Additive partial linear models with autoregressive symmetric errors and its application to the hospitalizations for respiratory diseases

Additive partial linear models with symmetric autoregressive errors of order p are proposed in this paper for modeling time series data. Specifically, we apply this model class to explain the weekly hospitalization for respiratory diseases in Sorocaba, São Paulo, Brazil, by incorporating climate and pollution as covariates, trend and seasonality. The main feature of this model class is its capability of considering a set of explanatory variables with linear and nonlinear structures, which allows, for example, to model jointly trend and seasonality of a time series with additive functions for the nonlinear explanatory variables and a predictor to accommodate discrete and linear explanatory variables.
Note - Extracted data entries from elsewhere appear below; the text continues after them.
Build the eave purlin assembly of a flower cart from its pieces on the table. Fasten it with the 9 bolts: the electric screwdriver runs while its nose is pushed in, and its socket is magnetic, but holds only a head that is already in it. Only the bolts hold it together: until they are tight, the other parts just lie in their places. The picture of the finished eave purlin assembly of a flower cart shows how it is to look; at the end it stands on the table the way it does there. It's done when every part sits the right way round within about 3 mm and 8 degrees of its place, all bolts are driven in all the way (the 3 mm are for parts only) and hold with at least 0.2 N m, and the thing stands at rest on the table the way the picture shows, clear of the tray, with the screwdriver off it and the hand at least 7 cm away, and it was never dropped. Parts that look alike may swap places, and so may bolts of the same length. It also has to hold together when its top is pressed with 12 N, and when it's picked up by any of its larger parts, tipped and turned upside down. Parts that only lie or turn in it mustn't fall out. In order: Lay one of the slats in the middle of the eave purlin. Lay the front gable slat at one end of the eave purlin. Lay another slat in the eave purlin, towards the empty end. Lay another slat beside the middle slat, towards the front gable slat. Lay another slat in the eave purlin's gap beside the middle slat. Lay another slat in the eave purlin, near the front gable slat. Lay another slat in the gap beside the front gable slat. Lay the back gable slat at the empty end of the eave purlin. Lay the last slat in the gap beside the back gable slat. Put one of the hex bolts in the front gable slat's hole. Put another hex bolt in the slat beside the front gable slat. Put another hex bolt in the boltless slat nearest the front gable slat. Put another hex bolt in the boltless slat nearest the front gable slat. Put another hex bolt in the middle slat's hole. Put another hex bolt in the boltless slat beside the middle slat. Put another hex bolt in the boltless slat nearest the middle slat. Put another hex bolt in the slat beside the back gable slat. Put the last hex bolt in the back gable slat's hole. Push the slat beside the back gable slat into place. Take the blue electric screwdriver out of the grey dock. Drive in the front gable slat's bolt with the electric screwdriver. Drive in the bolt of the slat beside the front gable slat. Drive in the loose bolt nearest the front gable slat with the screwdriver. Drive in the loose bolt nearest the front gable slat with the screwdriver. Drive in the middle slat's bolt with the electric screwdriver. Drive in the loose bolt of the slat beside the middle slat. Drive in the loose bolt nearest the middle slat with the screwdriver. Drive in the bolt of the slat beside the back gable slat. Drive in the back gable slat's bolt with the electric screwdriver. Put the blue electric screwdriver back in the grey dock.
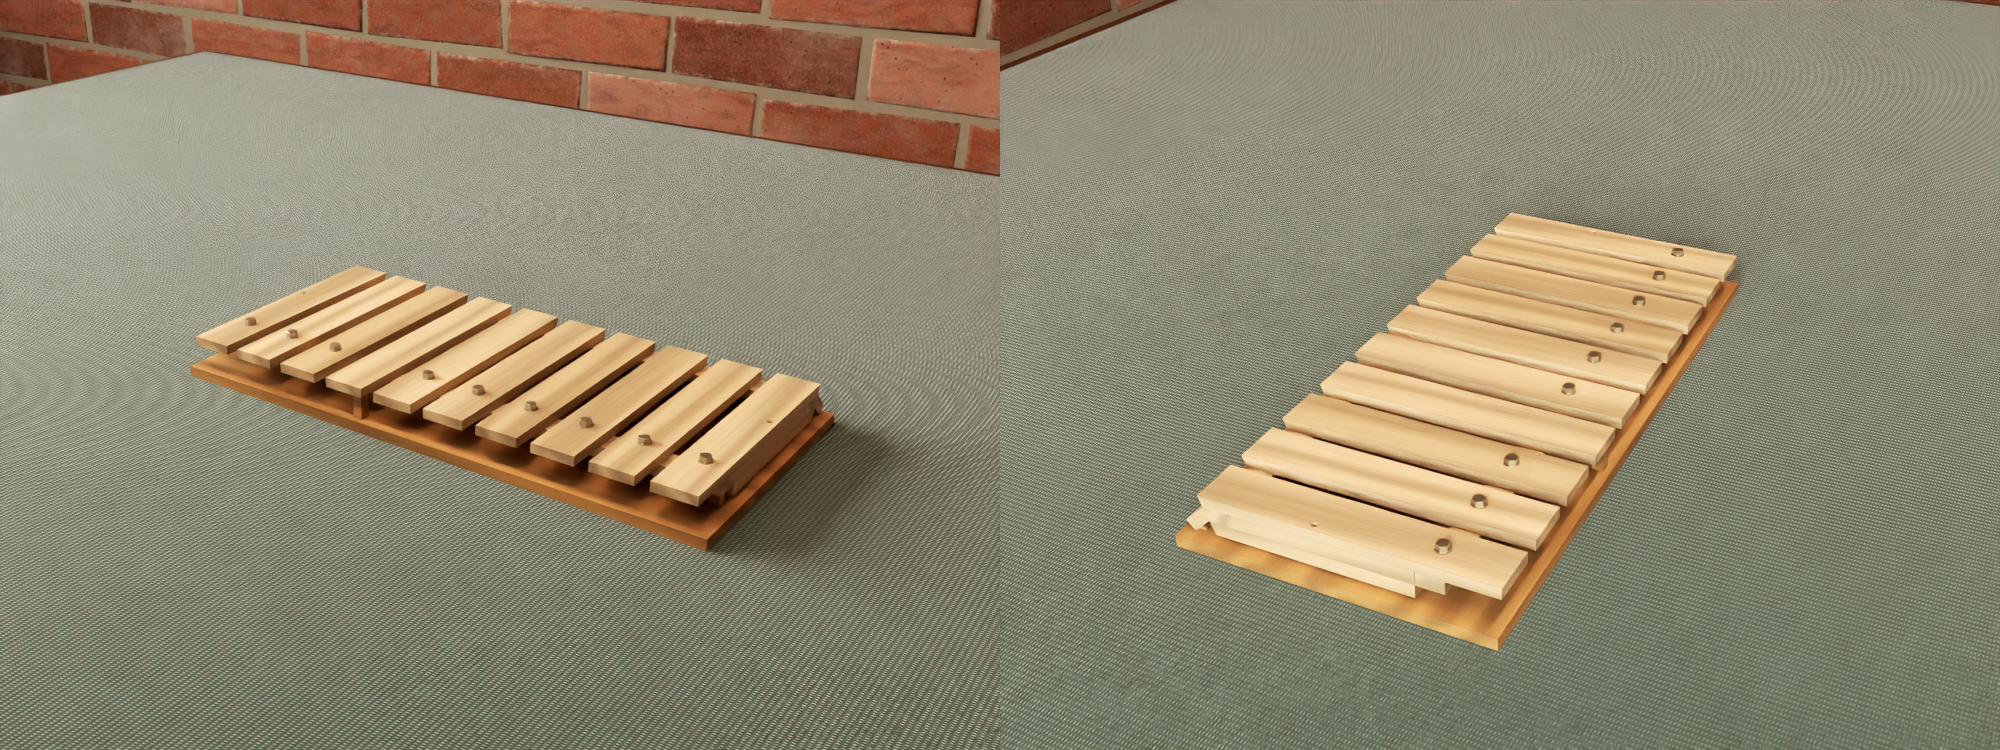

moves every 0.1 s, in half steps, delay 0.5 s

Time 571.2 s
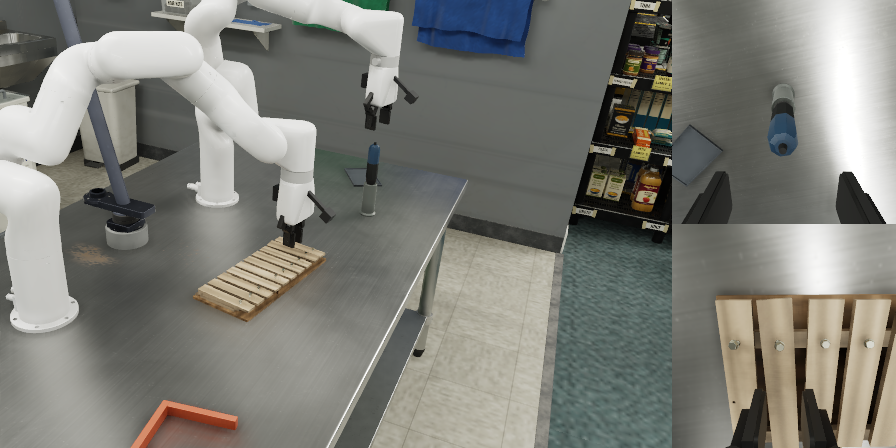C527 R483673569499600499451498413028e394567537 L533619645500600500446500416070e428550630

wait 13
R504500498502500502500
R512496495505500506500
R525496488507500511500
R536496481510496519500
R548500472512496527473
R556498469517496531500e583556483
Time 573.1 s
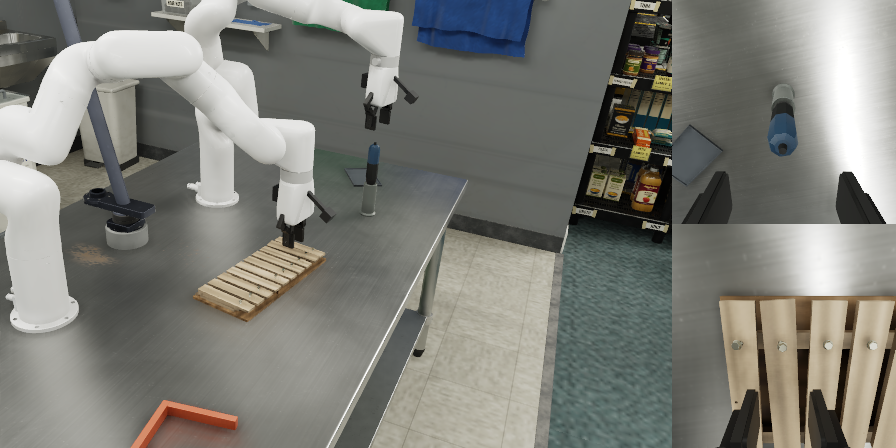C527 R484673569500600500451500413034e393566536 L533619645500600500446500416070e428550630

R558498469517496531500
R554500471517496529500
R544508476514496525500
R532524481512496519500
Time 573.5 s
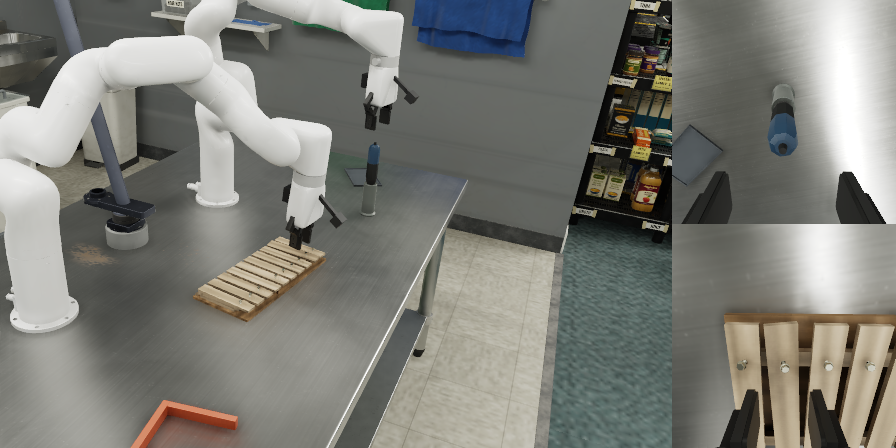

Additionally, the conditional symmetric errors allow the possibility of fitting data with high correlation order, as well as error distributions with heavier or lighter tails than the normal ones. We present the model class and a novel iterative process is derived by combining a P-GAM type algorithm with a quasi-Newton procedure for the parameter estimation. The inferential results, diagnostic procedures, including conditional quantile residual analysis and local influence analysis for sensitivity, are discussed. Simulation studies are performed to assess finite sample properties of parametric and nonparametric estimators. Finally, the data set analysis and concluding remarks are given.